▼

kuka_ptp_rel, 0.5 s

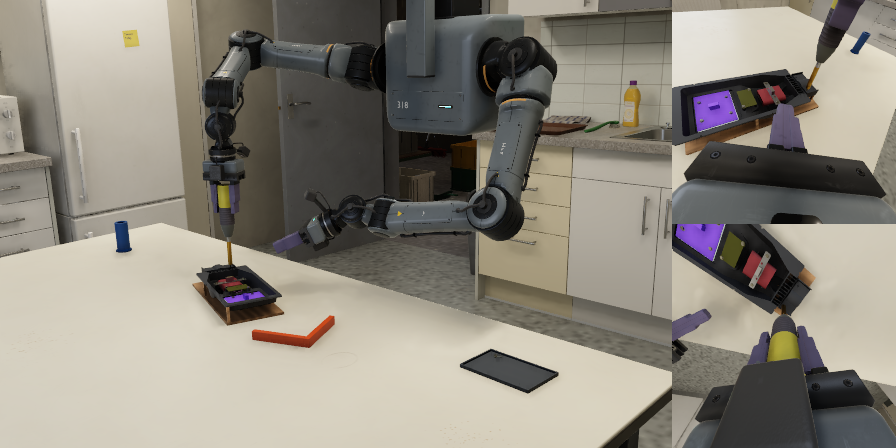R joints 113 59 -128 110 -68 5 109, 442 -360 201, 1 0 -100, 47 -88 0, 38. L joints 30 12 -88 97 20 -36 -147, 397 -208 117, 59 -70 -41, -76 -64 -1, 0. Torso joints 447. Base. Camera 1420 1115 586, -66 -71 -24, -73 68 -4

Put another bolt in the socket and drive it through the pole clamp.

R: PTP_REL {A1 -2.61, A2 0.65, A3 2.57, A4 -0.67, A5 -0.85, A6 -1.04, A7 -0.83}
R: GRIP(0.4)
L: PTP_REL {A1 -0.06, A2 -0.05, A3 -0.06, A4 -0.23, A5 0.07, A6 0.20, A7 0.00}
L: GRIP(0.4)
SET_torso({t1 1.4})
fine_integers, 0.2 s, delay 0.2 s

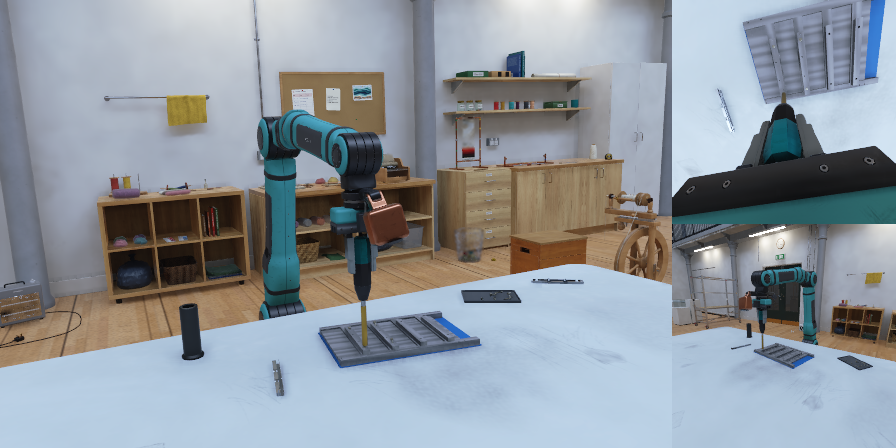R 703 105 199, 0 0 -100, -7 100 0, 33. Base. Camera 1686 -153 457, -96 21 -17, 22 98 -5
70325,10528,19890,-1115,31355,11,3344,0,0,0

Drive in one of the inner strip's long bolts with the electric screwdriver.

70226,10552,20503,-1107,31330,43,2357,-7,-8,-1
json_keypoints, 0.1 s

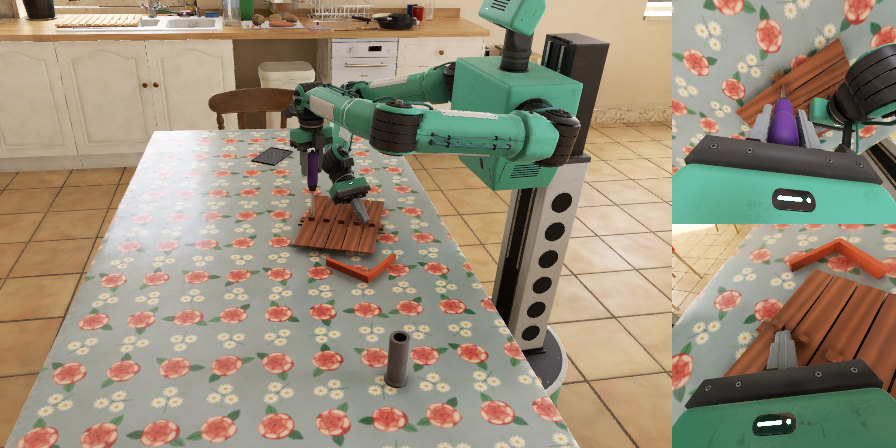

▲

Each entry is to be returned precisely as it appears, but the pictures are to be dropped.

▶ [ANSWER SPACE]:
kuka_ptp_rel, 0.5 s

R joints 113 59 -128 110 -68 5 109, 442 -360 201, 1 0 -100, 47 -88 0, 38. L joints 30 12 -88 97 20 -36 -147, 397 -208 117, 59 -70 -41, -76 -64 -1, 0. Torso joints 447. Base. Camera 1420 1115 586, -66 -71 -24, -73 68 -4

Put another bolt in the socket and drive it through the pole clamp.

R: PTP_REL {A1 -2.61, A2 0.65, A3 2.57, A4 -0.67, A5 -0.85, A6 -1.04, A7 -0.83}
R: GRIP(0.4)
L: PTP_REL {A1 -0.06, A2 -0.05, A3 -0.06, A4 -0.23, A5 0.07, A6 0.20, A7 0.00}
L: GRIP(0.4)
SET_torso({t1 1.4})
fine_integers, 0.2 s, delay 0.2 s

R 703 105 199, 0 0 -100, -7 100 0, 33. Base. Camera 1686 -153 457, -96 21 -17, 22 98 -5
70325,10528,19890,-1115,31355,11,3344,0,0,0

Drive in one of the inner strip's long bolts with the electric screwdriver.

70226,10552,20503,-1107,31330,43,2357,-7,-8,-1
json_keypoints, 0.1 s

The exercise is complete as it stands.